Abstract
The metabolic profile of the potent hypoglycemic agent, (2S)-pterosin A (1), in rat urine via intragastrical oral administration was investigated. In total, 19 metabolites (M1–M19) were identified. Among these, 16 metabolites were characterized by high-performance liquid chromatography solid-phase extraction-tube transfer-NMR, and seven metabolites were further isolated from the treated urine to enable further structural determination. Twelve of these are new compounds. The phase I metabolites of 1 were formed via various oxidations at positions C-3, C-10, C-12, C-13, or C-1 followed by decarboxylation of C-10 or C-14, and lactonization at C-12/C-14 or C-14/C-12. The phase II metabolites were glucuronide conjugates from the parent compound or phase I metabolites. The major metabolites were found to be (2S)-14-O-glucuronylpterosin A (M9), (2S)-2-hydroxymethylpterosin E (M14), and (±)-pterosin B (M19). Quantitative HPLC analysis of metabolites, based on similar UV absorption and use of the regression equation of 1, indicated that ∼71% 1 was excreted as metabolites in rat urine.
Footnotes
This work was supported by the National Science Council, Taiwan [Grants NSC98-2323-B-002-001, NSC99-2323-B-002-010].
Article, publication date, and citation information can be found at http://dmd.aspetjournals.org.
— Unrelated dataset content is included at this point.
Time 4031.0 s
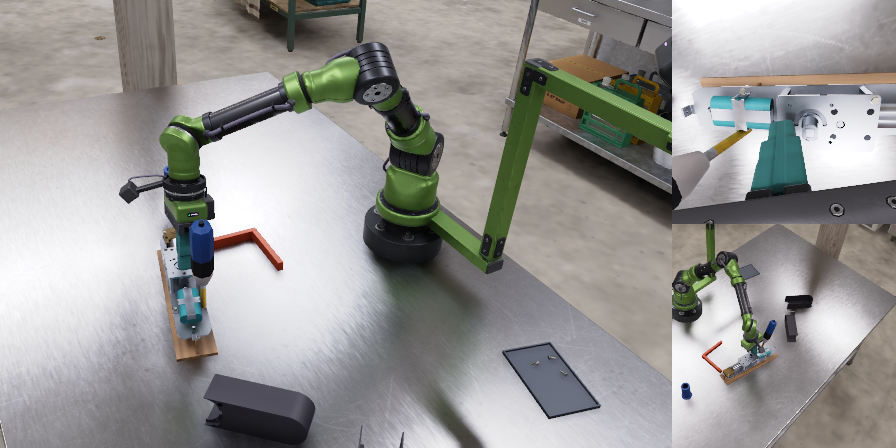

↵ The online version of this article (available at http://dmd.aspetjournals.org) contains supplemental material.
ABBREVIATIONS:
- HPLC
- high-performance liquid chromatography
- SPE
- solid-phase extraction
- TT
- tube transfer
- RP
- reverse-phase
- DAD
- diode array detector
- HRESIMS
- high-resolution electrospray ionization mass spectrometry
- MS
- mass spectrometry
- NOEDS
- nuclear Overhauser effect difference spectrum
- HSQC
- heteronuclear single quantum correlation
- HMBC
- heteronuclear multiple bond coherence
- FA
- formic acid
- GlcUA
- glucuronyl
- LC15-0133
- 1-[2-(5-tert-butyl-[1,3,4]oxadiazole-2-carbonyl)-4-fluoro-pyrrolidin-1-yl]-2-(2-hydroxy-1,1-dimethylethylamino)-ethanone.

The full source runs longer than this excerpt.